Demystifying & Explaining AI from different dimensions

When I wrote my blog post Becoming a Data Scientist — Curriculum via Metromap, little did I know that it will receive a rousing feedback. So a big THANK YOU first of all! Now here I’m after almost 4 years to write on a topic that is very close to my heart and yet again see a lot of confusing fluff floating around — Artificial Intelligence (A.I). I’m pretty sure many of you including me would say yes to the following,

  • Everyone in your LinkedIn connections list has AI in their title.
  • Are getting flooded with articles that talk about A.I transforming industries and doomsday articles that go hand in hand.
  • See articles that are not only confusing and misleading but also don’t tend to be comprehensive.
  • Hear from someone is working on “AI for X”, where X can be anywhere from treating cancer to ordering lunch.
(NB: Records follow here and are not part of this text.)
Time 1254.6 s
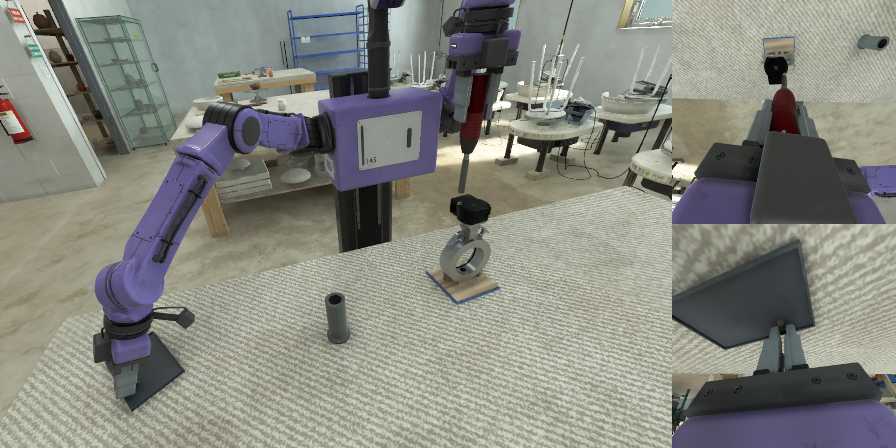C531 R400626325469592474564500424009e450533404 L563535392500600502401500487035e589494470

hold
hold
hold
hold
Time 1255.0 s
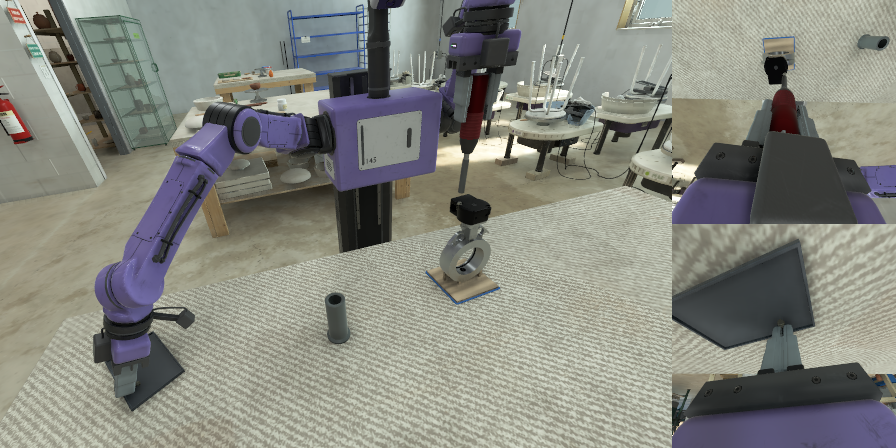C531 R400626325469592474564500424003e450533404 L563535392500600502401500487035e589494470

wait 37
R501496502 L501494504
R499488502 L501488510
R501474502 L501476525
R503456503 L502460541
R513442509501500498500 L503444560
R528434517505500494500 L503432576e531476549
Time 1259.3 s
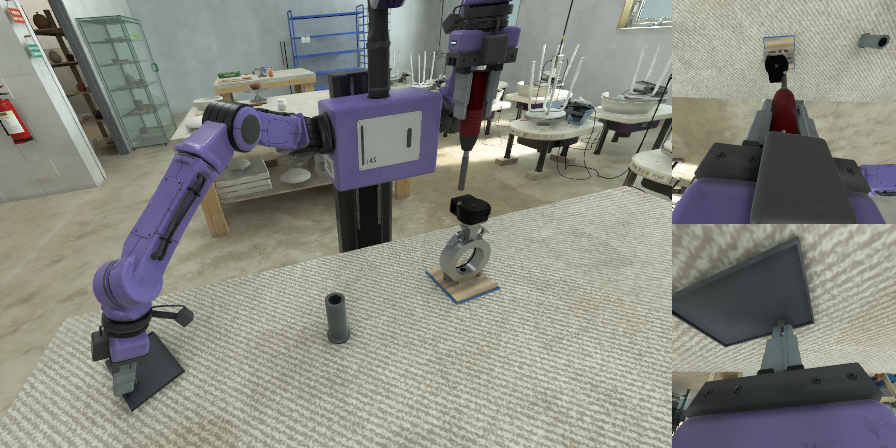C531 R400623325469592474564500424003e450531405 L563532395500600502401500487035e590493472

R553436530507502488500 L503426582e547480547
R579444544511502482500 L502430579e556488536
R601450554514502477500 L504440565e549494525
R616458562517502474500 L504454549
Pardon me for overgeneralizing, but I also see of folks who very loosely use the word A.I and have absolutely no clue / idea about what they are talking about. If you try to avoid them and try to seek the answer for “What is AI?”, you are bound to get flooded with conflicting views and very obfuscated terms and definitions. Just because someone is using a deep learning library / package, that doesn’t mean their system is intelligent. There is more to it. So here is my yet another modest attempt to convey via a picture — “Demystifying AI”.

For a high resolution version if you want to poster print, please visit this link.

If I have to pick a great starting definition for AI, I would vote for John McCarthy’s. He probably gave the most profound and yet simple definition of A.I

”science and engineering of making intelligent machines, especially intelligent computer programs”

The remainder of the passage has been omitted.